The Nigeria Union of Petroleum and Natural Gas Workers (NUPENG), has lambasted the Nigerian federal government on the lingering current scarcity of fuel being experienced in Abuja, Lagos and other cities across the country.
NUPENG President, Mr. William Akporeha, while speaking at the 5th Quadrennial Delegates Conference of the Petroleum Tanker Drivers (PTD) recently held in Ibadan, the Oyo State capital, said that the fuel scarcity was caused by the government’s misplaced priority.
According to Akporeha, rather than blaming tanker drivers for fuel scarcity, Nigerians should blame the federal government for refusing to build new refineries in the last 30 to 40 years.

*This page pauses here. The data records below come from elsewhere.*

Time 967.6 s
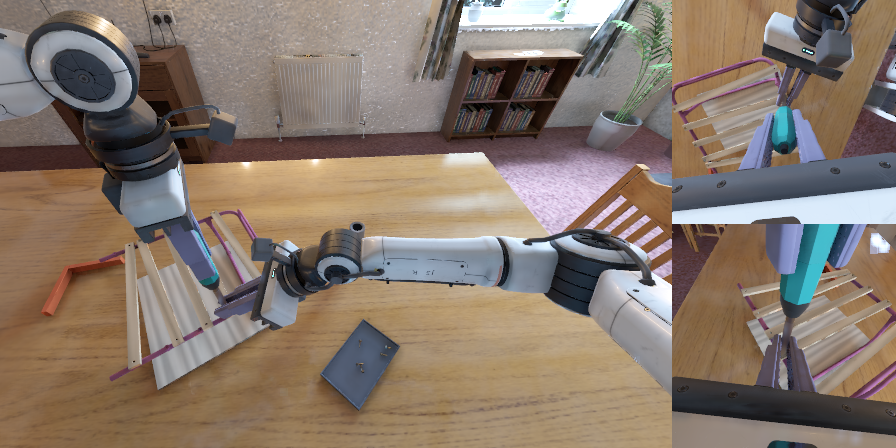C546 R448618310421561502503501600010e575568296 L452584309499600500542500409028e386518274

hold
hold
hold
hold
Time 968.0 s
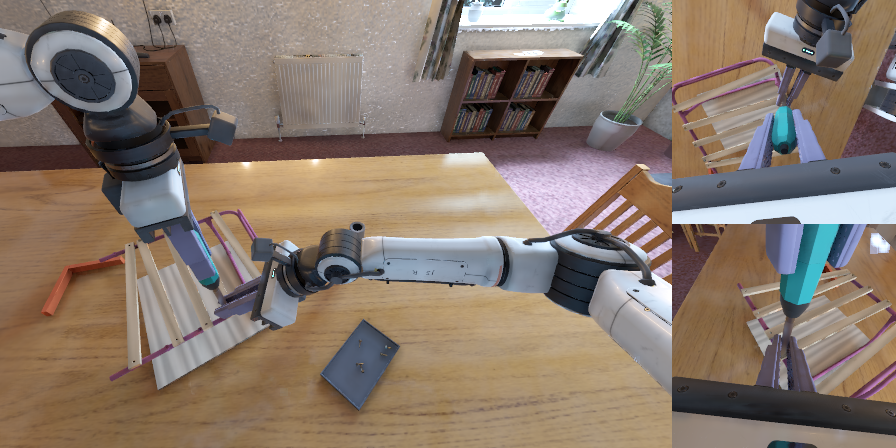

“Why do we have this scarcity of petrol? The scarcity is not caused by tanker drivers but by the government’s misplaced priority. If the product is available, members will move it around.
“By importing the product, you are exporting capital, exporting jobs by doing so. I don’t think it is rocket science to do that. The refineries we have today were built by the military 30 to 40 years ago,” the NUPENG President said.
In a similar development, chairman of the Independent Petroleum Marketers Association of Nigeria (IPMAN), Lagos State Zone, Akin Akinrinade, lamented that the operating environment in the country has become hostile to their businesses.
The IPMAN boss pointed out that it was no longer possible for them to sell fuel at the official pump price of N165 per litre, as the landing cost of petrol has risen to between N175 and N178 per litre.
Similarly, the President of the Petroleum and Natural Gas Senior Staff Association of Nigeria (PENGASSAN), Mr. Festus Osifo, had in June noted that the issue of ‘bridging funds’ between the Nigerian Midstream and Downstream Petroleum Regulatory Authority (NMDPRA) and the fuel truck drivers was also the cause of the current fuel scarcity in the country.
“The NMDPRA are the ones administering a bridging fund. At a particular time, they agreed with truck drivers that the bridging fund is going to be about N10 per litre depending on the destination you are going to all over the country.
“As at when they agreed, the cost of diesel was about N250, so it was fashionable and the N10 was a bit okay, but today, the cost of diesel is over N700. It has tripled. So, the expectation from the tanker drivers is that since the cost has gone up, instead of paying me N10.40kobo as the case may be, you’ve to multiply it by three.
“At the end of the day, that’s the first problem,” Osifo had said in an interview on Channels Television’s Sunrise Daily.